Each of the three branches of the federal government has changed the specifications for the system: the legislative by the law itself, the executive in trying to prioritize functions, and the judicial by changing the interpretation of the law in a way unknown from all prior rulings.  Each of these entities can change the parameters, functions and deliverables of the system in an instant.  And yet the already accepted code is just that: accepted.  It is there be it functional, semi-functional or zombie waiting for some errant function to bring it back to life once more.  It is the far-reaching scope of the law that is a failure because no federal entity can deal with so much complexity.  The software is on a death march because of the inability of any of the three branches of the federal government to grasp that they are writing deliverable code requirements with variable function parameters.  Yet even if this was done by hand on paper it wouldn't work because of the rate of change to parameters of each part of the system: State, three branches of federal, insurance systems and advances in medical technology shifting the entire basis for treatments and medications.

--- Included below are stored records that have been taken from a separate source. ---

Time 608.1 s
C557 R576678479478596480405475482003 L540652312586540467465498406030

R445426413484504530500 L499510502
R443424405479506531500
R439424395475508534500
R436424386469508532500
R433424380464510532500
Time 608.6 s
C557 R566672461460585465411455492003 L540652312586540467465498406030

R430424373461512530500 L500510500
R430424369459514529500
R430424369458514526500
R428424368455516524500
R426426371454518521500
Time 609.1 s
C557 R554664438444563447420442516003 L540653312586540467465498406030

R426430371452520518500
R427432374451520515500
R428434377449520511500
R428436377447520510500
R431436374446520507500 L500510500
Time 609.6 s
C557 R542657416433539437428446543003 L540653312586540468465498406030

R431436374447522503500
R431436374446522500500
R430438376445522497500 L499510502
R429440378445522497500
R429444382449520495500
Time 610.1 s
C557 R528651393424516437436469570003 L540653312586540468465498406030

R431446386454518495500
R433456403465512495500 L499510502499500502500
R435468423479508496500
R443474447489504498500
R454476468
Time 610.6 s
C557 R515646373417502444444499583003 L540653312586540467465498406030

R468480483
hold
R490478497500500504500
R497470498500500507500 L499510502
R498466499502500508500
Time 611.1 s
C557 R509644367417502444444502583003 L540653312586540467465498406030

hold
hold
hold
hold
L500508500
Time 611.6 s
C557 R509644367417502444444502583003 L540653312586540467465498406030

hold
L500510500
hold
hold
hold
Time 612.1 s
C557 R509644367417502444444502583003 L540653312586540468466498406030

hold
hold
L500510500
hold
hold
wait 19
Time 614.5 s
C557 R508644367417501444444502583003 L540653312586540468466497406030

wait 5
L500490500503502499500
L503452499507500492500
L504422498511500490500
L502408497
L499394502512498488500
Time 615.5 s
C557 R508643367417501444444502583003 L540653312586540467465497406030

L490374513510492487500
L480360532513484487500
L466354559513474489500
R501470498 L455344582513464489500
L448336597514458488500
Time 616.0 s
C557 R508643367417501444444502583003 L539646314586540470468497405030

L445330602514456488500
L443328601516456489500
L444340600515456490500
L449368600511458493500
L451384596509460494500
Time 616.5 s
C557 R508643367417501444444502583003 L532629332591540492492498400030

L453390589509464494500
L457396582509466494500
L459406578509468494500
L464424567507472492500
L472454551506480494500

That last is at peril with Obamacare as it puts a high price on new treatments and attempts to create a static system to deal with what already exists in the way of medicine.  Yet, with the entire genome now available for study, we are getting some of the first treatments to long-standing diseases which have the opportunity to alter what we see as medicine and health care.  You and I can adapt to that quite readily.  A large, hide-bound bureaucracy with hard coded imperatives and functions in its software will not.  Our freedom and liberty make it possible to change the entire idea of what health care actually is, and the idea of 'insurance' may get replaced by other systems of delivering health care that have little to do with doctors or pharmacies, and yet costs less and is more widely  distributed.  We are heading into an era of miniaturized labs on a chip that can do more complete work than an actual lab employing tens or hundreds of people per lab.  Similarly with stem cells that can come from each individual and be differentiated to organ based cells, these cells can be printed into a 3D matrix to be put into the body without fears of rejection factors.  Telemedicine and automated systems for analysis aren't just on the horizon with the former being here for nearly a decade and the latter now available interactively via web sites.  Incorporate these with labs on a chip and miniaturized sensors and you have something very close to Larry Niven's Autodoc: a machine capable of doing a complete bio-analysis of an individual to find systemic problems and even treat certain conditions, as well as do simple things like set bones, and call on specialized individuals or emergency personnel. 

Just take a look at the last century of medicine and compress the number of changes coming down to half or one-quarter of that time.  What sort of fit is a One Size Fits All Fits None Well system of paying for health care for what is coming?